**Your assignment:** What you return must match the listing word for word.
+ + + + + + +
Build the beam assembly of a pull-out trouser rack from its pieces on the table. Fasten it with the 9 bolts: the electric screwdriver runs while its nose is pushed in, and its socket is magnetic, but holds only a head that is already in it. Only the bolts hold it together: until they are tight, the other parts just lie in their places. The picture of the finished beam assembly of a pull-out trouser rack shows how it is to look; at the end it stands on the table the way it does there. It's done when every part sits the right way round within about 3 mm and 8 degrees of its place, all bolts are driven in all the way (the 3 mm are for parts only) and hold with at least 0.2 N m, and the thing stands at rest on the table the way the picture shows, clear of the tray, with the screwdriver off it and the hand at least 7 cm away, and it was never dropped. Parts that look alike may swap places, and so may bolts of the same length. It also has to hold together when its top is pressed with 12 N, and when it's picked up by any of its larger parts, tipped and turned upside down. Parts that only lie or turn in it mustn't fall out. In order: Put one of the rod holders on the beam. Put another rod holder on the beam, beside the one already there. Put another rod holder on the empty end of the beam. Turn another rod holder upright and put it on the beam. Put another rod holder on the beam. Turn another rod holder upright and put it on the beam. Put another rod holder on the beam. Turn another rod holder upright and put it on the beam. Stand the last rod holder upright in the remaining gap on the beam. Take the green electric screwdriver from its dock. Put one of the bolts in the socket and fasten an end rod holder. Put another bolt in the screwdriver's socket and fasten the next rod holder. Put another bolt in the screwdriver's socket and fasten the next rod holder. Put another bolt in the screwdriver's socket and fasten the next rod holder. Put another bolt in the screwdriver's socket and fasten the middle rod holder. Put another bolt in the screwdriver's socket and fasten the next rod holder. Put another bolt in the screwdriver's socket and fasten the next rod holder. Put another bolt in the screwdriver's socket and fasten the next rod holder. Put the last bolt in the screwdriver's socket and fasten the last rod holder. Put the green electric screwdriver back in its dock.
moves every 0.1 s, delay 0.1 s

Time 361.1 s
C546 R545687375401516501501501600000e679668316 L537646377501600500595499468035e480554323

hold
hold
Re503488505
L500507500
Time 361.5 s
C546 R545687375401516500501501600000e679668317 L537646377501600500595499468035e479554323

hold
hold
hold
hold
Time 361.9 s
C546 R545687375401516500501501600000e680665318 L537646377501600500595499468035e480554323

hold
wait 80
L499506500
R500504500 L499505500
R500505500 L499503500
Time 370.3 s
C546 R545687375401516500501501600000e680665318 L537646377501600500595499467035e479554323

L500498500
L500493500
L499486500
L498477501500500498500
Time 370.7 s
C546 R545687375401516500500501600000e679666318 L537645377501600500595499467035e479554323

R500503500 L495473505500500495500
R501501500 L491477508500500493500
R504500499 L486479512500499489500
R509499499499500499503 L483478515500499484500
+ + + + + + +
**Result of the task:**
Build the beam assembly of a pull-out trouser rack from its pieces on the table. Fasten it with the 9 bolts: the electric screwdriver runs while its nose is pushed in, and its socket is magnetic, but holds only a head that is already in it. Only the bolts hold it together: until they are tight, the other parts just lie in their places. The picture of the finished beam assembly of a pull-out trouser rack shows how it is to look; at the end it stands on the table the way it does there. It's done when every part sits the right way round within about 3 mm and 8 degrees of its place, all bolts are driven in all the way (the 3 mm are for parts only) and hold with at least 0.2 N m, and the thing stands at rest on the table the way the picture shows, clear of the tray, with the screwdriver off it and the hand at least 7 cm away, and it was never dropped. Parts that look alike may swap places, and so may bolts of the same length. It also has to hold together when its top is pressed with 12 N, and when it's picked up by any of its larger parts, tipped and turned upside down. Parts that only lie or turn in it mustn't fall out. In order: Put one of the rod holders on the beam. Put another rod holder on the beam, beside the one already there. Put another rod holder on the empty end of the beam. Turn another rod holder upright and put it on the beam. Put another rod holder on the beam. Turn another rod holder upright and put it on the beam. Put another rod holder on the beam. Turn another rod holder upright and put it on the beam. Stand the last rod holder upright in the remaining gap on the beam. Take the green electric screwdriver from its dock. Put one of the bolts in the socket and fasten an end rod holder. Put another bolt in the screwdriver's socket and fasten the next rod holder. Put another bolt in the screwdriver's socket and fasten the next rod holder. Put another bolt in the screwdriver's socket and fasten the next rod holder. Put another bolt in the screwdriver's socket and fasten the middle rod holder. Put another bolt in the screwdriver's socket and fasten the next rod holder. Put another bolt in the screwdriver's socket and fasten the next rod holder. Put another bolt in the screwdriver's socket and fasten the next rod holder. Put the last bolt in the screwdriver's socket and fasten the last rod holder. Put the green electric screwdriver back in its dock.
moves every 0.1 s, delay 0.1 s

Time 361.1 s
C546 R545687375401516501501501600000e679668316 L537646377501600500595499468035e480554323

hold
hold
Re503488505
L500507500
Time 361.5 s
C546 R545687375401516500501501600000e679668317 L537646377501600500595499468035e479554323

hold
hold
hold
hold
Time 361.9 s
C546 R545687375401516500501501600000e680665318 L537646377501600500595499468035e480554323

hold
wait 80
L499506500
R500504500 L499505500
R500505500 L499503500
Time 370.3 s
C546 R545687375401516500501501600000e680665318 L537646377501600500595499467035e479554323

L500498500
L500493500
L499486500
L498477501500500498500
Time 370.7 s
C546 R545687375401516500500501600000e679666318 L537645377501600500595499467035e479554323

R500503500 L495473505500500495500
R501501500 L491477508500500493500
R504500499 L486479512500499489500
R509499499499500499503 L483478515500499484500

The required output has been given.